We pursue the idea that recent 'decentralized' Kalman filter (KF) technology, by outfitting each participating imaging sensor with its own dedicated 2-D Kalman filter can be used as the basis of a sensor fusion methodology that allows a final collating filter to assemble the data from diverse imaging sensors of various resolutions into a single resulting image that combines all the available information (in analogy to what is already routinely done in multisensor Navigation applications). The novelty is in working out the theoretical details for 2-D filtering situations while assuming that the image registration problem has already been independently handled beforehand. We synchronize frame size and location of pixels of interest to be comparably located with same 'raster scan' speed and size used for each to match up for different sensors. Rule for linear Kalman filters with only Gaussian noises is that the combining of underlying measurements or sensor information can only help and never hurt. We interpret this approach as using several common views of the same scene, as instantaneously obtained from different sensors, all being stacked up vertically one on top of the other, each with its own local 2-D Kalman-like image restoration filter proceeding to raster scan (in multi-layer sync).
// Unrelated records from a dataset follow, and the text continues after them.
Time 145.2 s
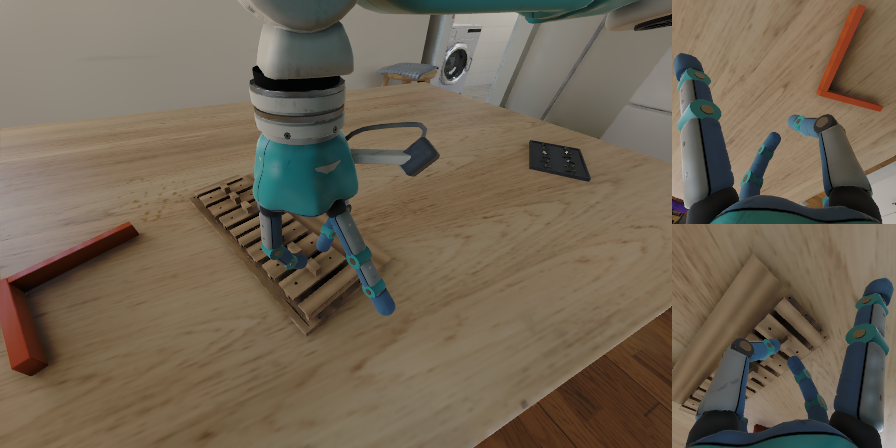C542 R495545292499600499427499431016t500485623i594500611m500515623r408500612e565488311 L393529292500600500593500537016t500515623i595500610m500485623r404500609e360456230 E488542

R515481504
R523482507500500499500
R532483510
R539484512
Then apply the multi-filter combining rules from decentralized filtering to the bunch to obtain a single best estimate image as the resulting output as a convenient methodology to achieve sensor fusion.

Paper Details

Date Published: 14 June 1996
PDF: 17 pages
Proc. SPIE 2755, Signal Processing, Sensor Fusion, and Target Recognition V, (14 June 1996); doi: 10.1117/12.243196
Show Author Affiliations
Thomas Henderson Kerr III, TeK Associates (United States)

Published in SPIE Proceedings Vol. 2755:
Signal Processing, Sensor Fusion, and Target Recognition V
Ivan Kadar; Vibeke Libby, Editor(s)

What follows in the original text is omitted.